PHENOMENALITY: *marvelous*
MYTHICITY: *fair*
FRYEAN MYTHOS: *drama*
CAMPBELLIAN FUNCTION: *cosmological, sociological*
Though FATE is indubitably one of the many films affected by Hollywood's version of DEI, it's not nearly as entertainment-free as many others from this unfortunate period. To be sure, the only entertainment stems from the abilities of director Tim (DEADPOOL) Miller and the FX-crew, and not from the script cobbled together by three writers swiping as much as feasible from TERMINATOR 2.
Like other films in the TERMINATOR franchise, FATE seeks to ignore later films in the series, in the case choosing to proceed as if it takes place a few years after the second film. Yet the script, presumably to suit the demands of producers, perversely cancels out the audience's good will by reversing the events of T2. Eight years after Sarah Connor and a T-800 Terminator (Linda Hamilton, Arnold Schwarzenegger) saved Sarah's son John from death by a T-1000, another Terminator (also Schwarzenegger) ambushes Sarah and John, kills John, and escapes. The time-travel paradoxes of this event are not explored, for the script's priority is to introduce two new female presences to this iteration.
One of them, Dani (Natalia Reyes), is meant to provide a XX savior-figure in place of the slain John, for somehow his death simply changes the future so that Dani will be the great military leader who defeats Skynet. (The script initially fakes out the viewer with the implication that Dani's going to be the mother of a female savior, but the revelation is profoundly dull.) The other new woman warrior is Grace (Mackenzie Davis), a cyborg enhanced with mechanical implants, and who deals herself into this struggle even though-- she's from a totally different future with a different cyber-intelligence, Legion? Yeah, I didn't even try to follow the logic here. But Legion follows the same basic pattern as Skynet, sending back a metamorphic "fluid metal" Terminator (Gabriel Luna) to kill Dani. And somehow both aggrieved Sarah and the T-800 sign up to protect Dani and defeat the time-traveling assassin.

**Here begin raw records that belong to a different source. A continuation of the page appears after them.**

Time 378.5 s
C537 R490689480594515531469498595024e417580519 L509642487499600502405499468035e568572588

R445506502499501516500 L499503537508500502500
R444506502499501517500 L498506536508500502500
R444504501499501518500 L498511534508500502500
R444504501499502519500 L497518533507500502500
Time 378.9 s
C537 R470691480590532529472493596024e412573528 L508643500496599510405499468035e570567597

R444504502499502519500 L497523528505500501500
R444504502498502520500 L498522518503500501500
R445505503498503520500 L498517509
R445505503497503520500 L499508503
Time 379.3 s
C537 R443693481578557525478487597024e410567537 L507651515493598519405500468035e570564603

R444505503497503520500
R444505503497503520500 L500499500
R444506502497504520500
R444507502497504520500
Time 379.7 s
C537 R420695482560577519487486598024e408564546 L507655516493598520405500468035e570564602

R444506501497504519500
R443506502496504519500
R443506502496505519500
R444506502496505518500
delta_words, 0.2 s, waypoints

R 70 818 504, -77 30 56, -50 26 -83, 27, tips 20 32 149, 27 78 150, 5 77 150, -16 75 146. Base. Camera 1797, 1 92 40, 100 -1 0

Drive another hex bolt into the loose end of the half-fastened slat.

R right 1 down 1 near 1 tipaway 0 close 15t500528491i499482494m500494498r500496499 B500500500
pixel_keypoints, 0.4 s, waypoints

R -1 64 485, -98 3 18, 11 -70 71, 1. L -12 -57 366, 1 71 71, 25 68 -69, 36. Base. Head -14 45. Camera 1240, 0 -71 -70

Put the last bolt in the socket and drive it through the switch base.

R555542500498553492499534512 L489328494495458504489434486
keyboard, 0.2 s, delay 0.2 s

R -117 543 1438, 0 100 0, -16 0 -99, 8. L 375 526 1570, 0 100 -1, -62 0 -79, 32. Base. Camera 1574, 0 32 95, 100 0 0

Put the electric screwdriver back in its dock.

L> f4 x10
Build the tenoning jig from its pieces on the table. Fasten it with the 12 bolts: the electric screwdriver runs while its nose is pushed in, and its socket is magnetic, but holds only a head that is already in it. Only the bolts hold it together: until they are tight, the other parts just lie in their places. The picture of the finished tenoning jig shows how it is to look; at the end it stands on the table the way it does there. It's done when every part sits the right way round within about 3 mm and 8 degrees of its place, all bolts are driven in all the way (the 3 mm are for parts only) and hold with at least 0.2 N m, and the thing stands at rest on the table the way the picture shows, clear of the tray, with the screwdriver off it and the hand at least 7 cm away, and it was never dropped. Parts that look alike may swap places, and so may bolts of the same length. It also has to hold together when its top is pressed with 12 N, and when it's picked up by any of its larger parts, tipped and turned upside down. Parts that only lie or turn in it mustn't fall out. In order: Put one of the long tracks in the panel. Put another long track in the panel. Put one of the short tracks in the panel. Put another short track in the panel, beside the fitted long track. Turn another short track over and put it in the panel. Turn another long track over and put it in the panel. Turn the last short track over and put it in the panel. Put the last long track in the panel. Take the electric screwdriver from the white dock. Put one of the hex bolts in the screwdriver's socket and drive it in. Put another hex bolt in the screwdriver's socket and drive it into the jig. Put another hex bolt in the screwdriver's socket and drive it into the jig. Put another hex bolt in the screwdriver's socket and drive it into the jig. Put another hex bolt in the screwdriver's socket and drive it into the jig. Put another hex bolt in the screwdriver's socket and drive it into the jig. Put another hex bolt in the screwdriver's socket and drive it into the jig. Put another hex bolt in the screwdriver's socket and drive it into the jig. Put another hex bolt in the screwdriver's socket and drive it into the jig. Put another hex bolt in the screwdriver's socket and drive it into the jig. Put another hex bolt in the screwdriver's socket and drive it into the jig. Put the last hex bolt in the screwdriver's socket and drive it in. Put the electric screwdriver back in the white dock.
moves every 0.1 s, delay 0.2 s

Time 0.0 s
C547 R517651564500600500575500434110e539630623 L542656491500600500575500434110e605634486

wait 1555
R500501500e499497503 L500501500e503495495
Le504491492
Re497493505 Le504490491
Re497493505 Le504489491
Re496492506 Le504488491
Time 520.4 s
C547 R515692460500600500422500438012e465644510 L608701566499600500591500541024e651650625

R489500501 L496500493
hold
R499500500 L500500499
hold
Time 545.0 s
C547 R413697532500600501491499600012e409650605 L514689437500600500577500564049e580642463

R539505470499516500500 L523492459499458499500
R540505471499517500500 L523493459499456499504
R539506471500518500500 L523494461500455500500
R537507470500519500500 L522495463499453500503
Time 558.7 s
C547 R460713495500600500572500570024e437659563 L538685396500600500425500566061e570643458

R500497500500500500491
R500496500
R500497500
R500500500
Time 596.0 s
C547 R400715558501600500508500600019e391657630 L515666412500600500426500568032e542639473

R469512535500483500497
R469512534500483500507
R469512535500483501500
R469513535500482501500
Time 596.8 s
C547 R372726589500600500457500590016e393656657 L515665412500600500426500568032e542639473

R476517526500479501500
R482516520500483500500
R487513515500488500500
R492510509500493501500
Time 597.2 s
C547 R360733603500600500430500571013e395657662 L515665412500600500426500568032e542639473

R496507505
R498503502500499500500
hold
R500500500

The crappy "dramatic" arcs of Dani and Sarah are worthless, hollow imitations of the superior John and Sarah arcs from T2, and the one for the T-800 is only minimally better than either, mostly because one suspects that this derivative film marks Schwarzenegger's farewell to his signature character. But though new faces Reyes and Luna are dull, and Hamilton returns to do nothing but scowl and glower alternately, Mackenzie Davis proves a much more charismatic presence than the other newbies, and Miller gives her plenty of demanding stunts that keep this otherwise dull pot boiling. The one good thing about this bad script is that because of it, FATE bombed at the box office, and it's to be hoped that at long last this franchise, which peaked with the first two films and never really blossomed again, will be allowed to fade into the past.